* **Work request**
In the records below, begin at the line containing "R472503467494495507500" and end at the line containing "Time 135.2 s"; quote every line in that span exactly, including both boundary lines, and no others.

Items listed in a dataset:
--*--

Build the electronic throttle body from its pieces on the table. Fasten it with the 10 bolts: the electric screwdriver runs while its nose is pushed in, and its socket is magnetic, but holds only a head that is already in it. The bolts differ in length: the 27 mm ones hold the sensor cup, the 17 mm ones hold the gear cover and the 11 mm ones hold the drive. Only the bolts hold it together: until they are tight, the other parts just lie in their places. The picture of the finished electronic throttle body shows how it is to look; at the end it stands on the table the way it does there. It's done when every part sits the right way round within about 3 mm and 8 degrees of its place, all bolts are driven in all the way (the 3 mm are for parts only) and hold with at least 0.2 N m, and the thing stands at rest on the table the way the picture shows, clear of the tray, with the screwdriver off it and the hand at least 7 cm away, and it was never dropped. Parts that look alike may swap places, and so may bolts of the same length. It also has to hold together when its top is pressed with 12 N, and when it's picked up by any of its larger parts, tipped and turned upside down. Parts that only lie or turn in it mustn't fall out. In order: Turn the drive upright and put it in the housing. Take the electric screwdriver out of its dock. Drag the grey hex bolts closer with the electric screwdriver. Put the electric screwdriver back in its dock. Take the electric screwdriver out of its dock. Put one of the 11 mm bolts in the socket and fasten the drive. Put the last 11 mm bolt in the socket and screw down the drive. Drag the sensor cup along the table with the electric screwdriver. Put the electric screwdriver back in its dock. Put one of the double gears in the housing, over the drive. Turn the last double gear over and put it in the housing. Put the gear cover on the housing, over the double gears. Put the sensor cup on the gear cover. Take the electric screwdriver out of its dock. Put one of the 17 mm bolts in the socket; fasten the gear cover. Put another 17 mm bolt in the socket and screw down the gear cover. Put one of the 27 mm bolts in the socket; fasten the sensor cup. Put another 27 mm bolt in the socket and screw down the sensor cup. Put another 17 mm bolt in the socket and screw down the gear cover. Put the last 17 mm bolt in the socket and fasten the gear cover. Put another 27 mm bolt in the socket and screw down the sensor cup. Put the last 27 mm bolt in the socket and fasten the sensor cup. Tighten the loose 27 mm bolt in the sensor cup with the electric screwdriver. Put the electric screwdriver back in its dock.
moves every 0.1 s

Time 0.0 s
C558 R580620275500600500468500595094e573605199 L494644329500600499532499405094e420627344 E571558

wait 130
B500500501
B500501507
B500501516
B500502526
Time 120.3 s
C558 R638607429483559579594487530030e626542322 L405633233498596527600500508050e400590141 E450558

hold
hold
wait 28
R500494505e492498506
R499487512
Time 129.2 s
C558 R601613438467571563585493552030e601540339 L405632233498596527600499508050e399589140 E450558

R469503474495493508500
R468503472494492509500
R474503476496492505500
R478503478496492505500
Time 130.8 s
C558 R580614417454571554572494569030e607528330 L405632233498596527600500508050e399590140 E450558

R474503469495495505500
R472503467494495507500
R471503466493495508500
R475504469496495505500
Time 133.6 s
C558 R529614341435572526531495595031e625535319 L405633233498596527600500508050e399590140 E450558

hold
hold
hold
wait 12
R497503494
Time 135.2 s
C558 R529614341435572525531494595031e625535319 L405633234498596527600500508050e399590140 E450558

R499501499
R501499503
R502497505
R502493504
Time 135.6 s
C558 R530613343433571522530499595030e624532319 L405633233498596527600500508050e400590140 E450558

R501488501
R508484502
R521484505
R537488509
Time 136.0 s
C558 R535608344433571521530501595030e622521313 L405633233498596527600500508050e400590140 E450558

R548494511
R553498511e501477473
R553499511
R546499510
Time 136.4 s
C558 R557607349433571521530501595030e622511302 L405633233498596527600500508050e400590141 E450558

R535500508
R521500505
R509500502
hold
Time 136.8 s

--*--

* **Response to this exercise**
R472503467494495507500
R471503466493495508500
R475504469496495505500
Time 133.6 s
C558 R529614341435572526531495595031e625535319 L405633233498596527600500508050e399590140 E450558

hold
hold
hold
wait 12
R497503494
Time 135.2 s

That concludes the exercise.